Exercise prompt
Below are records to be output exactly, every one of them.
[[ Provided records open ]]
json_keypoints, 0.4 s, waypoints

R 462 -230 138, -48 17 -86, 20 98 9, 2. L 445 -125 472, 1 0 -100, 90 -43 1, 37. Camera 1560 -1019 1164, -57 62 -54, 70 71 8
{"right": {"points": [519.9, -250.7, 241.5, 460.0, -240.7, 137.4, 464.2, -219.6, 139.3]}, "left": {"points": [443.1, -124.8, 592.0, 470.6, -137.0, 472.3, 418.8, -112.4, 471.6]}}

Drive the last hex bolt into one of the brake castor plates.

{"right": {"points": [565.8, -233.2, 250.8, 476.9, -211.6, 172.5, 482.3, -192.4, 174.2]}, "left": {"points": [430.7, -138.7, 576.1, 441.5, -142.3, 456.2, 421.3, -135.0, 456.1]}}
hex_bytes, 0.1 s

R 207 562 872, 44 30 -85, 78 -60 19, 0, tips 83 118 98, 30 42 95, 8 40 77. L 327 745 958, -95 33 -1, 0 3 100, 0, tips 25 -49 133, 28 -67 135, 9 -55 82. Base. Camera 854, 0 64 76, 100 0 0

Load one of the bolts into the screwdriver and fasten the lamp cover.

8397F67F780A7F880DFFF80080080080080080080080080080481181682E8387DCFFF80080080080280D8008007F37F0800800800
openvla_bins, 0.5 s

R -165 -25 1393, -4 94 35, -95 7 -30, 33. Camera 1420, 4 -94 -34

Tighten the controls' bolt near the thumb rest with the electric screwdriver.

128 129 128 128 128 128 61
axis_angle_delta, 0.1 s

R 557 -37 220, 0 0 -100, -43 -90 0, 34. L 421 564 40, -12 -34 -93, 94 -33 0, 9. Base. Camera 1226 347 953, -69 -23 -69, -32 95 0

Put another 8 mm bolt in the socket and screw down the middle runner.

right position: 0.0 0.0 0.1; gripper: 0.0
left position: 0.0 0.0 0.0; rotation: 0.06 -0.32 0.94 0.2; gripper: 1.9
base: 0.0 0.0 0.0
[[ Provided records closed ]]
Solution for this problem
json_keypoints, 0.4 s, waypoints

R 462 -230 138, -48 17 -86, 20 98 9, 2. L 445 -125 472, 1 0 -100, 90 -43 1, 37. Camera 1560 -1019 1164, -57 62 -54, 70 71 8
{"right": {"points": [519.9, -250.7, 241.5, 460.0, -240.7, 137.4, 464.2, -219.6, 139.3]}, "left": {"points": [443.1, -124.8, 592.0, 470.6, -137.0, 472.3, 418.8, -112.4, 471.6]}}

Drive the last hex bolt into one of the brake castor plates.

{"right": {"points": [565.8, -233.2, 250.8, 476.9, -211.6, 172.5, 482.3, -192.4, 174.2]}, "left": {"points": [430.7, -138.7, 576.1, 441.5, -142.3, 456.2, 421.3, -135.0, 456.1]}}
hex_bytes, 0.1 s

R 207 562 872, 44 30 -85, 78 -60 19, 0, tips 83 118 98, 30 42 95, 8 40 77. L 327 745 958, -95 33 -1, 0 3 100, 0, tips 25 -49 133, 28 -67 135, 9 -55 82. Base. Camera 854, 0 64 76, 100 0 0

Load one of the bolts into the screwdriver and fasten the lamp cover.

8397F67F780A7F880DFFF80080080080080080080080080080481181682E8387DCFFF80080080080280D8008007F37F0800800800
openvla_bins, 0.5 s

R -165 -25 1393, -4 94 35, -95 7 -30, 33. Camera 1420, 4 -94 -34

Tighten the controls' bolt near the thumb rest with the electric screwdriver.

128 129 128 128 128 128 61
axis_angle_delta, 0.1 s

R 557 -37 220, 0 0 -100, -43 -90 0, 34. L 421 564 40, -12 -34 -93, 94 -33 0, 9. Base. Camera 1226 347 953, -69 -23 -69, -32 95 0

Put another 8 mm bolt in the socket and screw down the middle runner.

right position: 0.0 0.0 0.1; gripper: 0.0
left position: 0.0 0.0 0.0; rotation: 0.06 -0.32 0.94 0.2; gripper: 1.9
base: 0.0 0.0 0.0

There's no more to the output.